As a consequence of this, autonomous underwater intervention has to make use of the most promising available technologies of Artificial Intelligence (AI), namely those of Deep Learning (DL) and Computer Vision (CV).
Related Work
Unmanned robots need to understand their complex environment to achieve complete autonomous operational capabilities, with object detection being the fundamental low-level task [
4]. The demand for underwater vehicles to achieve autonomous capabilities is even more demanding due to the challenging environmental conditions. Underwater Vehicles are equipped with various sensors and instrumentation such as GPS, cameras, LiDAR cameras, and sonars [
6,
7]. Cameras are essential because they allow for visual interaction between the user/operator and the vehicle [
8].
During the past few years, object detection models have become more sophisticated and accurate than ever before, and they are able to take advantage of the modern embedded systems [
4]. Some landmark architectures that revolutionise modern CV applications include the R-CNN family of models [
9,
10,
11], the YOLO architecture and its different versions [
12,
13], and Feature Pyramid Networks (FPN) [
4,
14]. Ross Girshick et al. [
9] introduced the algorithm designed to overcome the problem of selecting large regions during an object detection task. The model performs a selective search on the image by looking for potential objects (region proposals). Therefore, instead of detecting and classifying a larger region, the model divides the image into smaller regions, which ultimately increases the total training time. The Fast R-CNN model [
4,
10] was introduced to solve some of the drawbacks of the original model and create a faster model. The two models were approached from the same point of view, with the difference that the input image was fed to the CNN architecture to generate feature maps instead of region proposals, which increased the model’s speed and accuracy. The Mask R-CNN model [
4,
11] was introduced to solve the problem of object detection in images with complex backgrounds, and the model was able to detect objects with high accuracy and segmentation.

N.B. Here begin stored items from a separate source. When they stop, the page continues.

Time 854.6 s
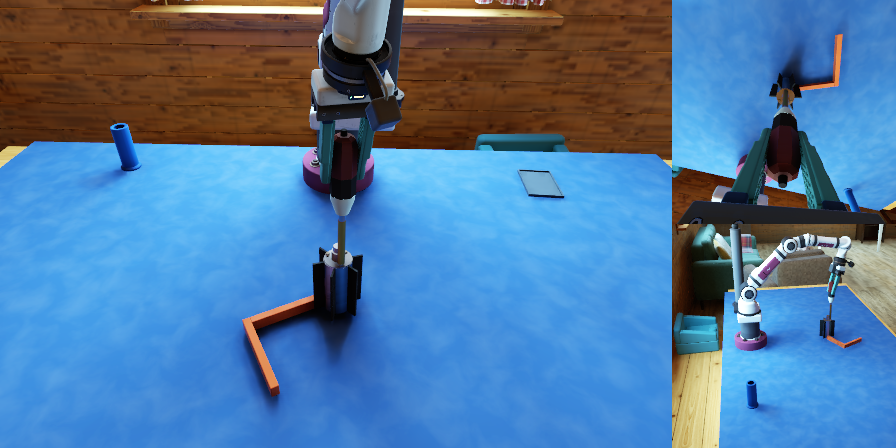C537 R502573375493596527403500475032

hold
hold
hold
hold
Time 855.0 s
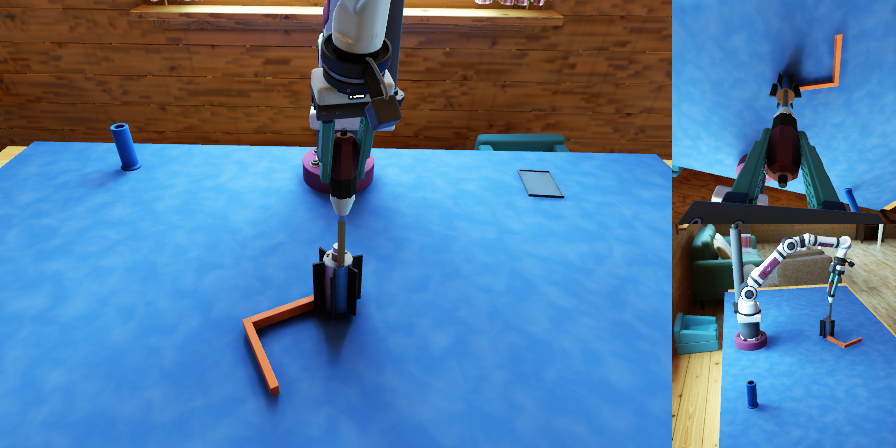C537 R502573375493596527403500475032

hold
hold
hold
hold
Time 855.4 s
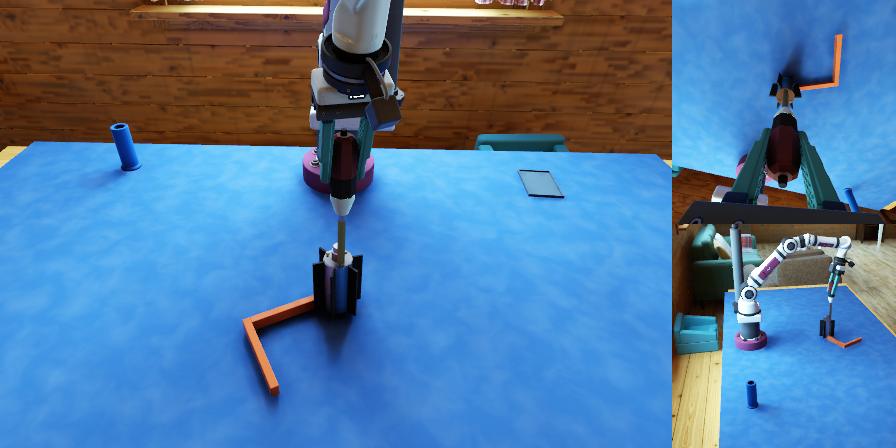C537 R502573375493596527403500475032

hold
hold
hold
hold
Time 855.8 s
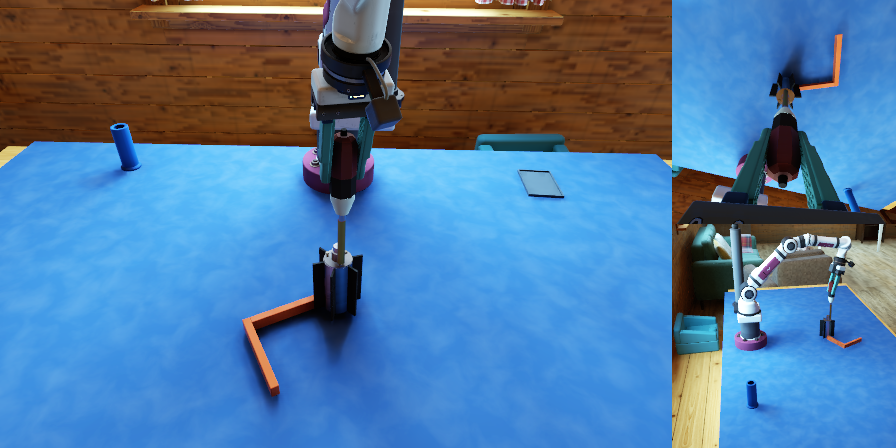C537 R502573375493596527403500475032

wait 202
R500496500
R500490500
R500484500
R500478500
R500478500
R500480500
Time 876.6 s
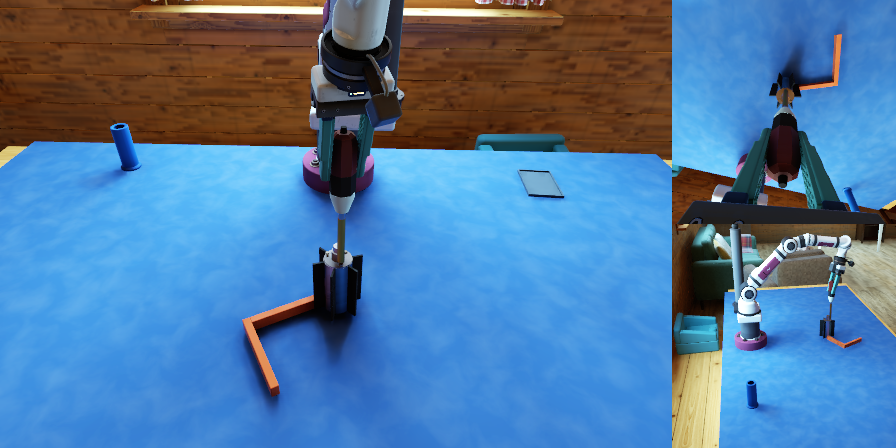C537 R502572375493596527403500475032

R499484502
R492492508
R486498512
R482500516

All prior object detection methods focus the item inside the picture using areas. The network does not analyse the picture in its entirety. Instead, the probability-rich regions of the picture that contain the item are the focus. You Only Look Once, or YOLO, is an object detection algorithm that differs significantly from the region-based techniques described previously. In YOLO, the bounding boxes and class probabilities for these boxes are predicted by a single neural network. YOLO performs object detection quicker than a conventional object detection algorithms, with speeds ranging from 45 to 145 frames per second. The drawback of the YOLO algorithm is that it struggles to detect small objects in an image, but this changes with more recent versions.
Finally, FPN [
14] is not a standalone object detector, and can be classified as a feature extractor that operates in conjunction with object detectors such as R-CNN and Fast R-CNN. The feature extractor accepts a single-scale picture of any arbitrary size as input, and generates correspondingly scaled feature maps at several layers using a fully CNN algorithm. This process is independent of the convolutional architectures’ core components. It is a general approach for constructing feature pyramids inside deep convolutional networks for applications such as object identification.
When applying deep learning approaches to problems involving image classification or object detection, one of the most frequent obstacles that arise is a lack of data. Applying data augmentation techniques to a dataset in order to expand its size and variety is a trial-and-error approach to the challenge of dealing with a lack of data [
15]. The traditional method of data augmentation involves the use of various libraries, such as those described in [
16,
17], which provide flexibility and easy-to-use implementation for a variety of augmentations to increase the size and the diversity of the dataset. This approach is known as the “classic” method of data augmentation. These libraries include a variety of enhancement methods, including cropping, blurring, colour saturation, contrast, and greyscale scaling, as well as rotation, changing colour channels, and shifting colour channels.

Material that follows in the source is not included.